A new wind was blowing by the ’90s. The sophisticated DRTV agencies began transforming the industry from a low-end product marketing pipeline to a tool of the national brand manager. Pharmaceutical companies were among the first major advertisers.

Other opportunities existed in DRTV’s growth. Forward-thinking media companies recognized the efficiency of using a direct marketing approach to initially force retail distribution, then drive the retail channel. Another factor has been the influx of better, more reputable products, such as the George Foreman line of grills.
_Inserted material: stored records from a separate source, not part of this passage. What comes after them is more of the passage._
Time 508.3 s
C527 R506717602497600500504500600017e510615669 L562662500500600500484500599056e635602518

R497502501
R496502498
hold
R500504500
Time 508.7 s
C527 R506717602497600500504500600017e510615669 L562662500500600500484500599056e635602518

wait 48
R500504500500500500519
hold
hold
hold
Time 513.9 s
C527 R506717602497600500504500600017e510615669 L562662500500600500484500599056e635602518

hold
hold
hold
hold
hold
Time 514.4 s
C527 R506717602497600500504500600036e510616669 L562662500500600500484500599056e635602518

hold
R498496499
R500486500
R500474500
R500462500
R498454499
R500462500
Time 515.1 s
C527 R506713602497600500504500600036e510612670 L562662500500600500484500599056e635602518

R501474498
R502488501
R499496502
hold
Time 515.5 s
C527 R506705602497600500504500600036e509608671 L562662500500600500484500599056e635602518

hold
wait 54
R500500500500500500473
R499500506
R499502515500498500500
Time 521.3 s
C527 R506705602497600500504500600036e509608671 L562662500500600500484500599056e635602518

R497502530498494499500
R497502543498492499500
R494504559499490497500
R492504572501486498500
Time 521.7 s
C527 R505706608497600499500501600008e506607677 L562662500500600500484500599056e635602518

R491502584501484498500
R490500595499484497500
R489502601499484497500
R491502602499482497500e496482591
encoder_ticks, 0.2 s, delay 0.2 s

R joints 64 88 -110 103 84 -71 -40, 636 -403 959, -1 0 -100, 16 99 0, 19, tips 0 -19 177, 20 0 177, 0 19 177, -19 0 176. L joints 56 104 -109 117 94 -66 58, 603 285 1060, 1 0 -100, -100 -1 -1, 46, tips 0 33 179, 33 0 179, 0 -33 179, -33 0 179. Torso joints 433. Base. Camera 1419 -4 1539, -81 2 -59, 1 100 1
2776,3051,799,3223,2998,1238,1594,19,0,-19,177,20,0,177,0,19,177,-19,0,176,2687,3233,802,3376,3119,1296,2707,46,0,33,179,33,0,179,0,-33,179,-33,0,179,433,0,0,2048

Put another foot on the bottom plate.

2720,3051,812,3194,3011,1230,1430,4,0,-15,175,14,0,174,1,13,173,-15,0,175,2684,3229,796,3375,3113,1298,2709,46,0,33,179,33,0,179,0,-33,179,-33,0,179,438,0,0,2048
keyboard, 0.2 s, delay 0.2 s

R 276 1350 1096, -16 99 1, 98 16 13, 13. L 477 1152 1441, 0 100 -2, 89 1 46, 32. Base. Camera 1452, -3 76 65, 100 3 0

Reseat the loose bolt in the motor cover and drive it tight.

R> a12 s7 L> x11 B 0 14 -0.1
With satellite services proliferating, another medium joined the mix: the Internet. Suddenly, there was a new response mechanism for DRTV spots, one that could impart more extensive sales information, provide online coupons or capture addresses for future sales.

This brings us to an exciting time where there is true interactivity and integration of all media. You can mix print, TV and radio, drive customers to the Web to download a brochure, call them back to find out why they didn’t buy and sell them a continuity program to ensure long-term profit.

Challenges facing the industry include further fragmentation of the advertising landscape and stiffer competition for the limited time available at DRTV rates. Time-shifting digital video recorders skipping the ads also are a threat.

All this means is that DRTV marketers again must shift into that innovative gear that has served them so well for more than 25 years.